C’est au sein même des écoles vétérinaires, qui apparaissent au XVIIIe siècle, que la zootechnie se développe : l’école d’Alfort se donne ainsi pour objectif de lier la science des animaux domestiques avec les démarches agronomiques [4]. Jusqu’au milieu du XIXe siècle, l’élevage, fortement lié à l’état de paysan, était alors le lieu d’un compagnonnage avec l’animal, partenaire de labeur. Vinciane Despret et Jocelyne Porcher émettent l’hypothèse que l’ « animal-machine » de la zootechnie s’est surtout construit en opposition à ces pratiques paysannes dont il s’agissait de se différencier : « C’est principalement contre cette proximité entre paysans et animaux, scientifiquement décrite comme un archaïsme et socialement stigmatisée comme un frein à l’émancipation des classes laborieuses, que se construira la zootechnie en tant que discipline scientifique au service de l’industrialisation de l’élevage, du progrès technique et du progrès social » [5].

Après la Seconde Guerre mondiale, la « modernisation » de l’élevage s’intensifie : la zootechnie se déploie pour répondre à la pénurie et nourrir les populations dont les ressources alimentaires se sont vues affaiblies durant la guerre [6]. « Les connaissances scientifiques produites par les chercheurs sont diffusées par l’enseignement supérieur agricole et valorisées à travers la mise au point (…) des modèles techniques normatifs qui sont ensuite vulgarisés par différents canaux (…). L’objectif ultime est de désigner aux éleveurs les combinaisons de techniques qui leur permettront de dégager les profits les plus élevés possibles » [7].

Cette visée productiviste impacte la nature de l’élevage et transforme le rapport à l’animal, considéré comme une « machine vivante à aptitudes multiples » [8]. André Sanson, zootechnicien du XIXe siècle, affirmait déjà : « Nous savons que, dans l’état actuel de la science, les animaux doivent être considérés comme des machines, qu’il s’agit de construire et d’alimenter pour en obtenir des transformations utiles, matières premières ou forces motrices » [9]. La production animale devient une industrie parmi les autres, avec le rendement pour objectif et la spécialisation comme moyen [10].

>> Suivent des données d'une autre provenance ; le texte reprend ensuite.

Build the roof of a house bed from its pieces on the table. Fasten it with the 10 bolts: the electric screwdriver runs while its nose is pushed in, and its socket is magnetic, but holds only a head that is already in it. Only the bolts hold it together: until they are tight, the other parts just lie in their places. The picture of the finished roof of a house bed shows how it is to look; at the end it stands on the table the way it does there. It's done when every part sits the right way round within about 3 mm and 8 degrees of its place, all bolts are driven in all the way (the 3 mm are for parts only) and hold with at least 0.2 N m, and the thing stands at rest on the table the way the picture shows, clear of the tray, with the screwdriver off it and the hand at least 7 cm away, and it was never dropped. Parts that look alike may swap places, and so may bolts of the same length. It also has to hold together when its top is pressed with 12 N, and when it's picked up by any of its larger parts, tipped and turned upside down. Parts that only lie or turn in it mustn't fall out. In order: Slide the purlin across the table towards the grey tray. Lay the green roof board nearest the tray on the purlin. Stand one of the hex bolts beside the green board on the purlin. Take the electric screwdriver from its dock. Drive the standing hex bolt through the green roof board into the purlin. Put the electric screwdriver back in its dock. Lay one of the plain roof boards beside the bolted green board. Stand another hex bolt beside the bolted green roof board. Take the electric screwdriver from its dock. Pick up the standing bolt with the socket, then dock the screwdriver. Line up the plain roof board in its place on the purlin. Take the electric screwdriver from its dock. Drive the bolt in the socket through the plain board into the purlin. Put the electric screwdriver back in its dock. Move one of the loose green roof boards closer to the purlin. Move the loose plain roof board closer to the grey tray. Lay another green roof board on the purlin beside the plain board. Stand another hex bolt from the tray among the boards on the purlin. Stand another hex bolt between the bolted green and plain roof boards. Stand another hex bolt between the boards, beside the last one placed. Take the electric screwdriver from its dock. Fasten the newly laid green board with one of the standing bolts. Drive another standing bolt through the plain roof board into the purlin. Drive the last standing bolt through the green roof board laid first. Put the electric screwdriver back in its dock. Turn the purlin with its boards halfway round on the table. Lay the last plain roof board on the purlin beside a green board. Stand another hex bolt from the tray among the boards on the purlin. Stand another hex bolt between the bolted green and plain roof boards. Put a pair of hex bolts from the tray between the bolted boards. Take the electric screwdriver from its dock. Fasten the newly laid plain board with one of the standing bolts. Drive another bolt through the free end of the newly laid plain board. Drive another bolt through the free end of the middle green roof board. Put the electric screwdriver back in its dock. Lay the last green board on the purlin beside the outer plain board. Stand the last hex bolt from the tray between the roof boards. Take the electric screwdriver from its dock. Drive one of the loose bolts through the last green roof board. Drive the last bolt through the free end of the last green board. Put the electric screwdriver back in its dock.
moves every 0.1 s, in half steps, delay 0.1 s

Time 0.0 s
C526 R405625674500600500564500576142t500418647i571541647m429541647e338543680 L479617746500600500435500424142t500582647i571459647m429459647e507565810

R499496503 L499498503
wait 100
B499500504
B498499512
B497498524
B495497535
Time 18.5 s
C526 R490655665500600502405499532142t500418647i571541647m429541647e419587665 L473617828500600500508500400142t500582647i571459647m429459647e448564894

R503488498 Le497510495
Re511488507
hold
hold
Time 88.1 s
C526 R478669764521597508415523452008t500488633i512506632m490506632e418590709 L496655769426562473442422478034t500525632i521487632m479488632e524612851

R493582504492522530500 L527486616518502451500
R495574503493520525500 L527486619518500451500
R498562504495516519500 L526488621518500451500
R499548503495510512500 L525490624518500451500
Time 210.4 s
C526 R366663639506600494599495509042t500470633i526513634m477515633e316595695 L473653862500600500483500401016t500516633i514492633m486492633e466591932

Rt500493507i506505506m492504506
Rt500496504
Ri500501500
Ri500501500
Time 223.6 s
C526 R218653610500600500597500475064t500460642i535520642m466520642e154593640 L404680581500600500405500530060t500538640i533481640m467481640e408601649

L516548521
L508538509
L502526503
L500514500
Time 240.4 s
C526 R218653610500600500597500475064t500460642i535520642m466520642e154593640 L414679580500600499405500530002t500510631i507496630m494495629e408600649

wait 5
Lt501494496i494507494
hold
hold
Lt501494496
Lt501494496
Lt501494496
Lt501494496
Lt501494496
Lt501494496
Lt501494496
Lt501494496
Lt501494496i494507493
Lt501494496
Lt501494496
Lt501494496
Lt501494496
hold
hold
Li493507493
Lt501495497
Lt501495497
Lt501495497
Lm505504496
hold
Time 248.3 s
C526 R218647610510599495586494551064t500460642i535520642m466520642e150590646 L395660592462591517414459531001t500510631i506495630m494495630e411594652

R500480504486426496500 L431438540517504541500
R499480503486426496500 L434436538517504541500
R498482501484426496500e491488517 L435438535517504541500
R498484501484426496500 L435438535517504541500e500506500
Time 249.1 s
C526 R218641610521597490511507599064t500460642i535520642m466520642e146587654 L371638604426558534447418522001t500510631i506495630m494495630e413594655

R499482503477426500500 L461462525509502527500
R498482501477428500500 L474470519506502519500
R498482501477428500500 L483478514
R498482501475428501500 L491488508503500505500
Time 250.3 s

Division du travail et perte d’autonomie : loin des yeux…

La « modernisation » de l’élevage se traduit en effet par la division des tâches et la spécialisation de la « production » : des opérateurs distincts se chargent de produire l’alimentation du bétail, de gérer les naissances, d’engraisser, d’abattre, de découper et de commercialiser les bêtes. La spécialisation à l’extrême provoque une perte d’autonomie (et donc de sens) [11], rappelant la critique d’Ivan Illich à la société industrielle. Selon ce penseur de l’écologie politique, les trajectoires technologiques institutionnalisées créeraient des monopoles nuisibles à l’autonomie [12]. Illich développe ainsi le concept de « monopole radical » selon lequel une technique trop efficace défavoriserait les techniques alternatives [13].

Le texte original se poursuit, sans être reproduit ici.